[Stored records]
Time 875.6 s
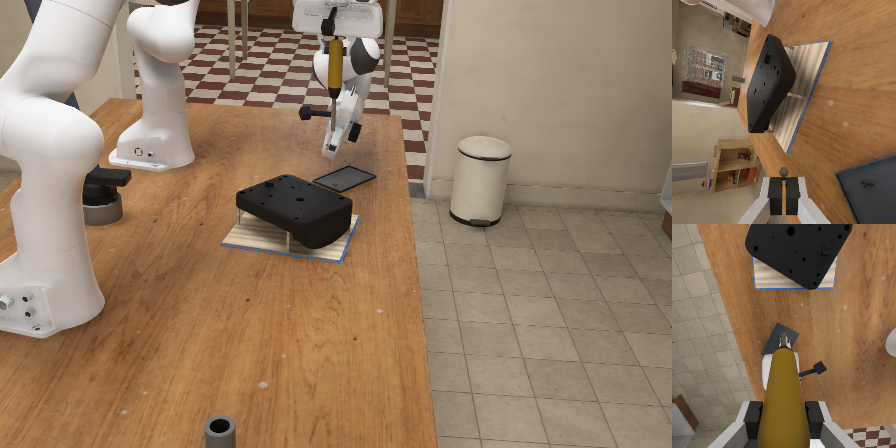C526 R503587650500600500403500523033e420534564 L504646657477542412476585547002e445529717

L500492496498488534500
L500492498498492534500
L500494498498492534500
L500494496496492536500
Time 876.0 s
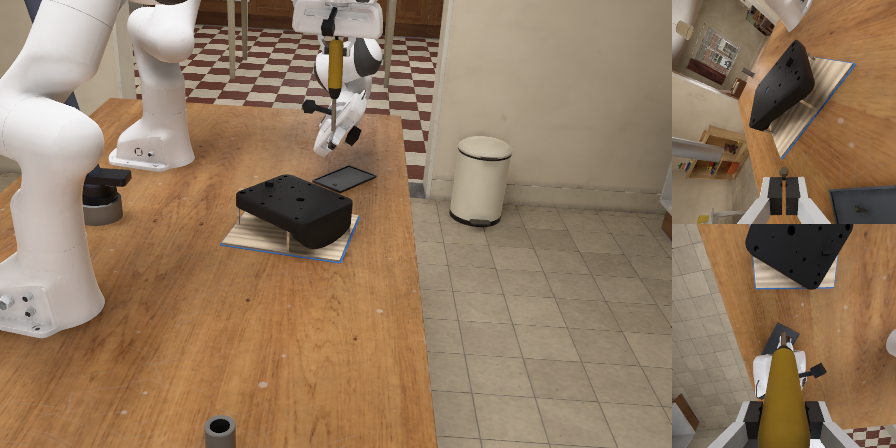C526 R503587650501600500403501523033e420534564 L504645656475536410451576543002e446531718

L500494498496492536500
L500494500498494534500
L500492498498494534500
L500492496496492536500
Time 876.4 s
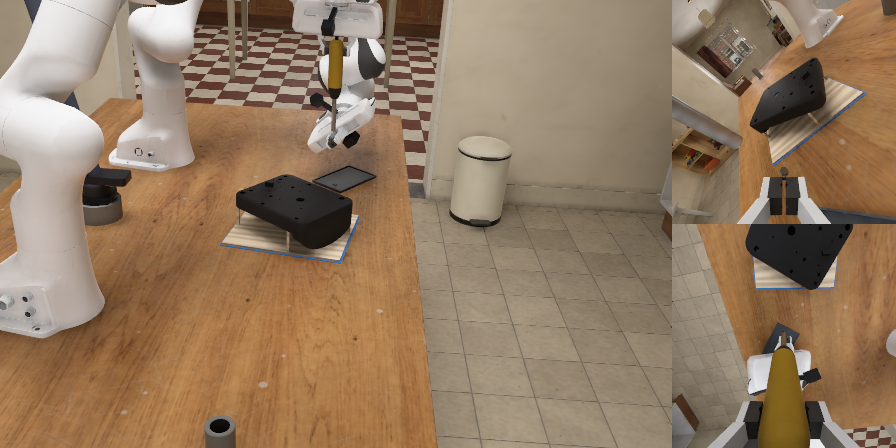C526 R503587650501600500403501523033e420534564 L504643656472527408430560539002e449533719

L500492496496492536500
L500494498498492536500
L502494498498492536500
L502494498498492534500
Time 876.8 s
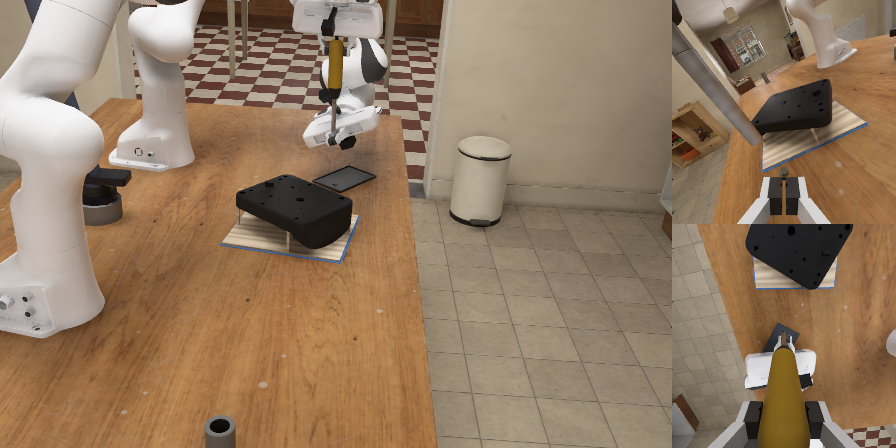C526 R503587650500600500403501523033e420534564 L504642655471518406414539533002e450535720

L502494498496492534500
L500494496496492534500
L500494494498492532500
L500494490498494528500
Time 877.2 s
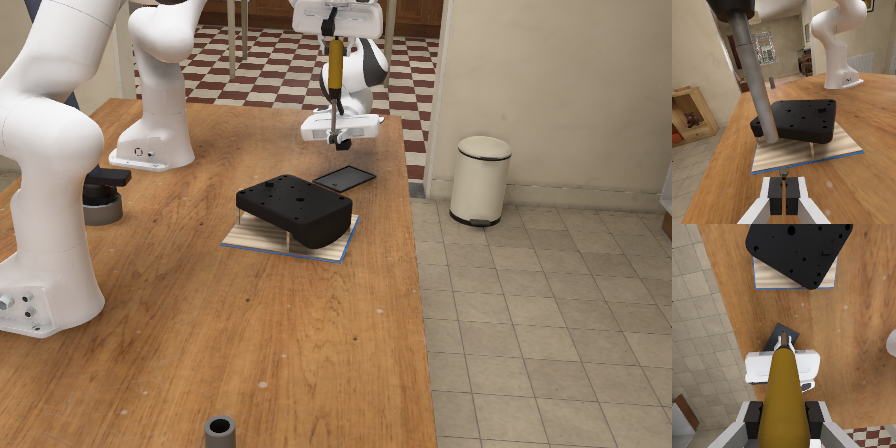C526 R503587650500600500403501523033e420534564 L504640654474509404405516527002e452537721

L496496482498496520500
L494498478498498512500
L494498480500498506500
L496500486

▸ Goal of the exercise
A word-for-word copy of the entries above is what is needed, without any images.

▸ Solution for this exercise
Time 875.6 s
C526 R503587650500600500403500523033e420534564 L504646657477542412476585547002e445529717

L500492496498488534500
L500492498498492534500
L500494498498492534500
L500494496496492536500
Time 876.0 s
C526 R503587650501600500403501523033e420534564 L504645656475536410451576543002e446531718

L500494498496492536500
L500494500498494534500
L500492498498494534500
L500492496496492536500
Time 876.4 s
C526 R503587650501600500403501523033e420534564 L504643656472527408430560539002e449533719

L500492496496492536500
L500494498498492536500
L502494498498492536500
L502494498498492534500
Time 876.8 s
C526 R503587650500600500403501523033e420534564 L504642655471518406414539533002e450535720

L502494498496492534500
L500494496496492534500
L500494494498492532500
L500494490498494528500
Time 877.2 s
C526 R503587650500600500403501523033e420534564 L504640654474509404405516527002e452537721

L496496482498496520500
L494498478498498512500
L494498480500498506500
L496500486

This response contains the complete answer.